Perhaps the best way to illustrate the silliness of this debate: Breitling and Tudor’s movement-sharing collaboration. When they announced it in 2017, Breitling launched its SuperOcean II Chronograph with calibre B01; Tudor used the same calibre (renamed as MT5813) in its Heritage Chronograph. Could anyone possibly claim that, once installed in the Tudor watch, the same movement suddenly became inferior because Tudor had not made it?

Back to the issue of cost: there’s no disputing that an in-house movement costs more than an externally sourced one. The real question is how much higher the retail price needs to be. According to brands like Nomos and Frédérique Constant, not much. The latter offers a flyback chronograph with an in-house movement for just over USD 4600; the entry level to Nomos is less than USD 1500 for a hand-wound in-house movement.

The key issue in this story is transparency – or the lack of it.
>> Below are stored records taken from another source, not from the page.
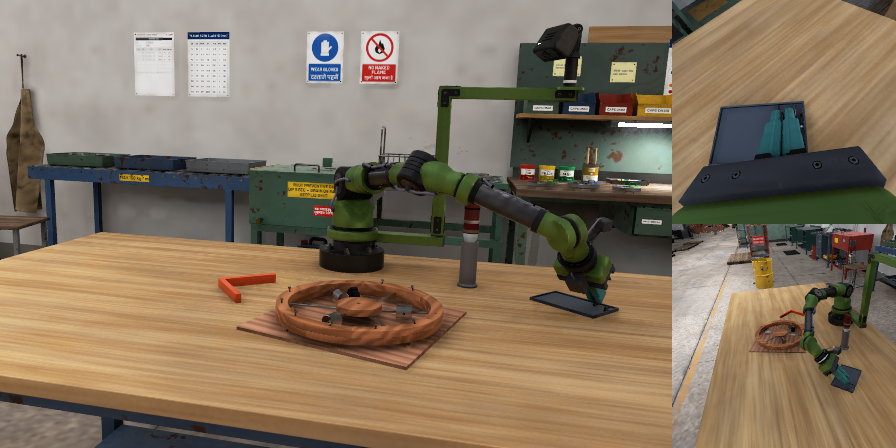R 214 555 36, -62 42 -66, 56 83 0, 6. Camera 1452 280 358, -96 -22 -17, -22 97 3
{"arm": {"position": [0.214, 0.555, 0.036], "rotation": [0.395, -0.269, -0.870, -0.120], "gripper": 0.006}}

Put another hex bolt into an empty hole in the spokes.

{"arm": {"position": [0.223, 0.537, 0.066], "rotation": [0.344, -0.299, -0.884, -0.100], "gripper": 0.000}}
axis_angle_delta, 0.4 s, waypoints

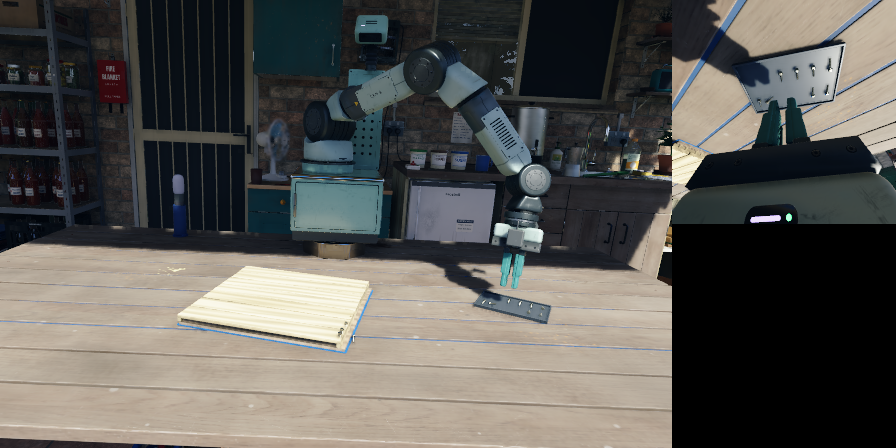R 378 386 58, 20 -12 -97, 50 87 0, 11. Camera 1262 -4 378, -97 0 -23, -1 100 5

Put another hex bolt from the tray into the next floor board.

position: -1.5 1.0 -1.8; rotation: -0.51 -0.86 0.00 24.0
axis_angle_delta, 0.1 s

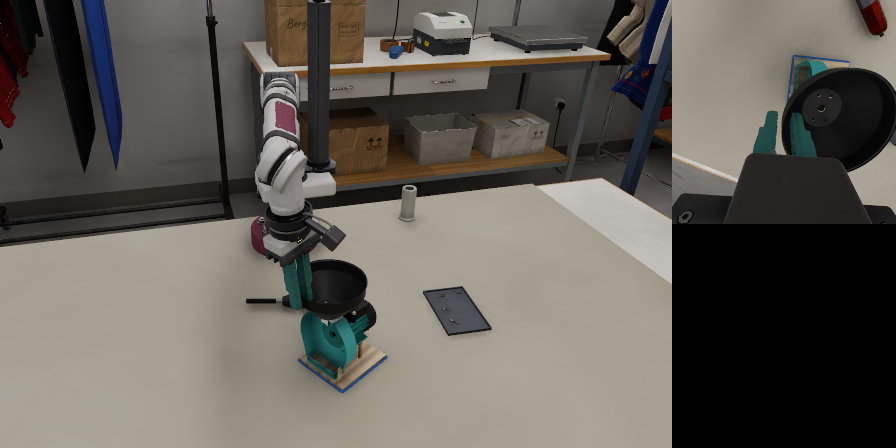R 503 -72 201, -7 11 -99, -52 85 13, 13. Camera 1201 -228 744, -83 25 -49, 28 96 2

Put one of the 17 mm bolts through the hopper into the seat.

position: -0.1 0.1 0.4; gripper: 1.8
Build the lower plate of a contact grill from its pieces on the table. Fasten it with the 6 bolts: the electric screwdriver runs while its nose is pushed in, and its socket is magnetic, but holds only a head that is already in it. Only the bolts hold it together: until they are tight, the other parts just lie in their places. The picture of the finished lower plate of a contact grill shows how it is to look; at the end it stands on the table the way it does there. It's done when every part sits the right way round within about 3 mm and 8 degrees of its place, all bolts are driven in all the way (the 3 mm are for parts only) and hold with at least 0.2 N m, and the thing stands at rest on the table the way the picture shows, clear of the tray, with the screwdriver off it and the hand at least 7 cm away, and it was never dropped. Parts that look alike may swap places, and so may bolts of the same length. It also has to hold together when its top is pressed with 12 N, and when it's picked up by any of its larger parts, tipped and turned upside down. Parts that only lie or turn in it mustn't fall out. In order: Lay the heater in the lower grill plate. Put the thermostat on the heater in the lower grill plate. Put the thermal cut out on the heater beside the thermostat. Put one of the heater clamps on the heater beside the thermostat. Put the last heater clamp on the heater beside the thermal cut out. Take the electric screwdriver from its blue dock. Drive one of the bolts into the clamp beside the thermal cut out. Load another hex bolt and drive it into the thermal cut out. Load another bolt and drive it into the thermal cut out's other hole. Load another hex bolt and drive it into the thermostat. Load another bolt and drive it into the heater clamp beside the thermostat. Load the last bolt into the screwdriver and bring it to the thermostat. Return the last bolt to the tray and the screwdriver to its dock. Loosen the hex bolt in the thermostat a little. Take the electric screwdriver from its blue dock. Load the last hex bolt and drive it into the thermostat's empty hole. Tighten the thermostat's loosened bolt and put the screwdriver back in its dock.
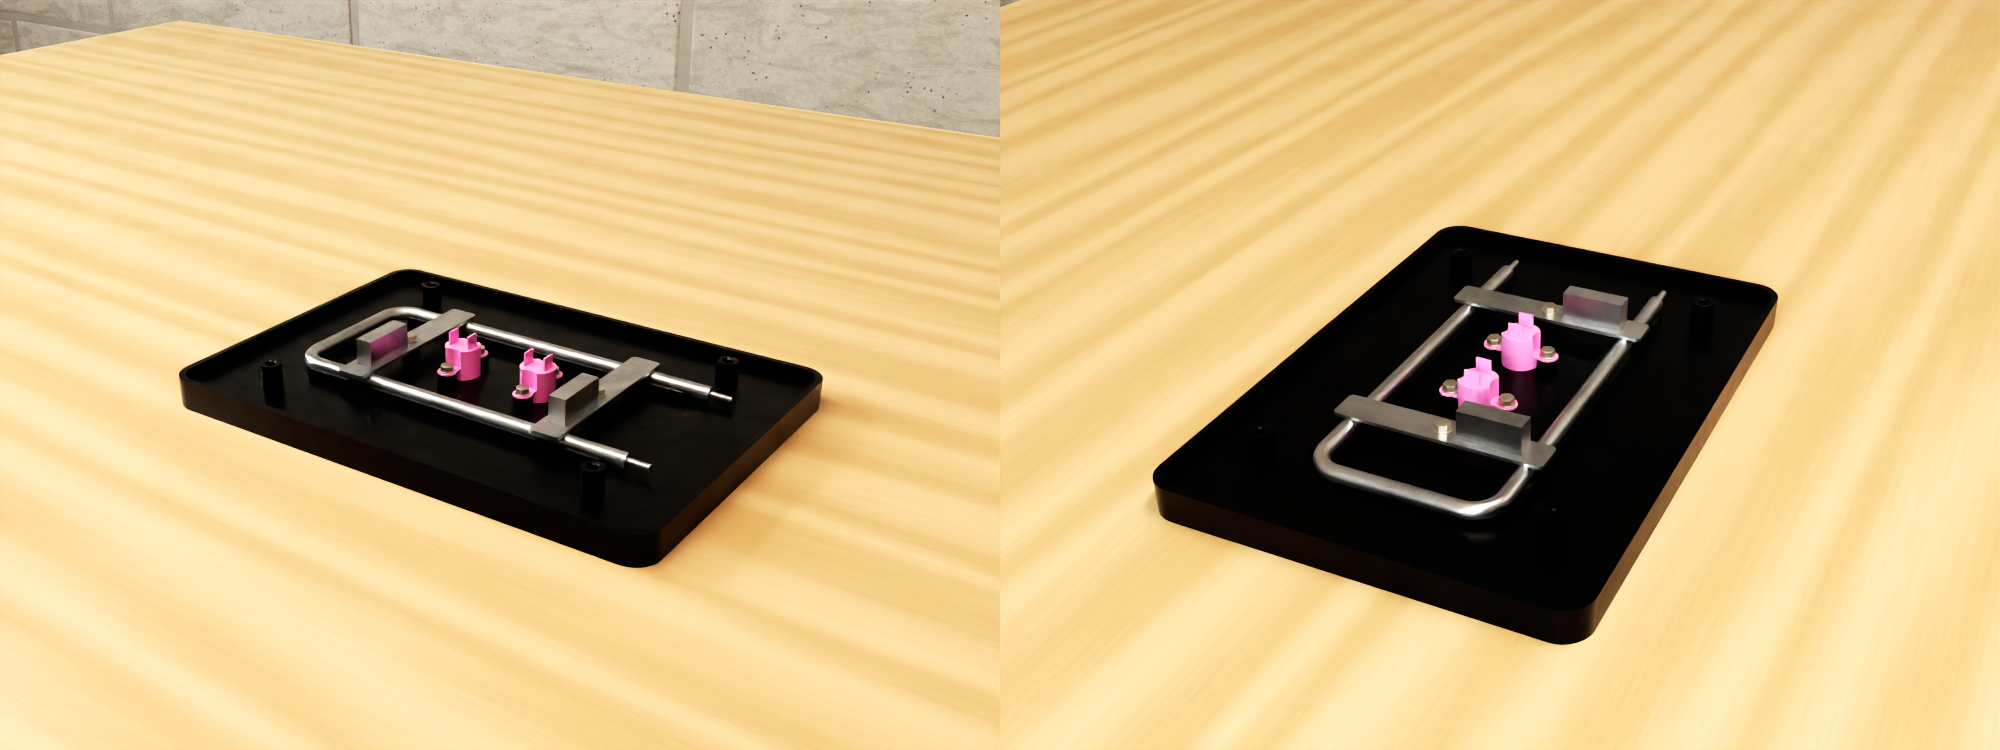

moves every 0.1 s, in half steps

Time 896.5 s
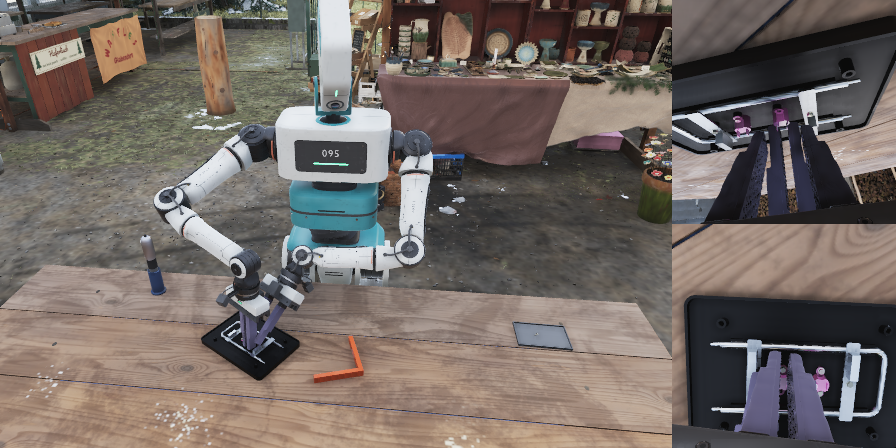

All of the obfuscation about in-house movements erodes trust – and that damages not only the brands that are engaging in disingenuous language (or even outright fibbing); it damages the entire industry.

And so, although an “in-house movement” may, at first glance, seem superior (and that’s certainly what the watch brands that use the term want us to think), it’s not necessarily the case. My advice is to take the term with a grain of salt. Know that, in many – although certainly not all – cases it’s mostly a marketing ploy. Note also that the increasing ubiquity of in-house movements has destroyed the rarity that once conferred prestige and value. Notice, too, that some of the most genuinely “in-house” brands don’t even bother to use the term: Rolex and Seiko, we’re looking at you.